The average sales price in January was $1,277,568, an increase over the year-end 2005 price of about $1.1 million — and the highest price since June, Halstead reported, when it was more than $1.3 million. The median sales price for a Manhattan apartment in January was $750,000, up from $699,000 at the end of 2005.

Although handicapping the market month-to-month can be difficult, the Halstead numbers jibe with the trend in rising Manhattan sales prices borne out by year-end reports that showed an uptick in average prices from the third to the fourth quarter of 2005, after sizable declines the quarter before.

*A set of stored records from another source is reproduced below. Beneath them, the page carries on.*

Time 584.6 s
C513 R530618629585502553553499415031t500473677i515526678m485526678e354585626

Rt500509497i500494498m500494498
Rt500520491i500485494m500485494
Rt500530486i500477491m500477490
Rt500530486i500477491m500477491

Generally, all sizes of apartments in locations throughout Manhattan experienced year-over-year price increases in January, according to Halstead. Two-bedrooms on the East Side, for one, ended January with a median sales price of $1.5 million, 30 percent higher than the median in January 2005. Studios and one-bedrooms on the West Side each ended January with median sales prices 29 percent higher than January 2005, and Downtown studios had a median price of $410,750, Halstead reported, a 31 percent increase over last January.

The number of new listings throughout Manhattan was also up in January, according to Halstead, except for apartments with four bedrooms or more on the West Side and Downtown. Fresh listings for studios, one-, two-, and three-bedrooms increased in January over December.

Based on the winter activity so far and the precedent that sales usually pick up in Manhattan in the spring, should brokers be bracing for a flurry of deals in April, May, and June? Probably, market observers say — but not on the scale of the most recent springs.

“You never thought the spring of ’04 could top the spring of ’03, and then it did,” Wolk of Fenwick Keats said. “And you never thought ’05 could top ’04, and then it did. I think now, for the first time in two or three years, we won’t be outdoing ourselves.”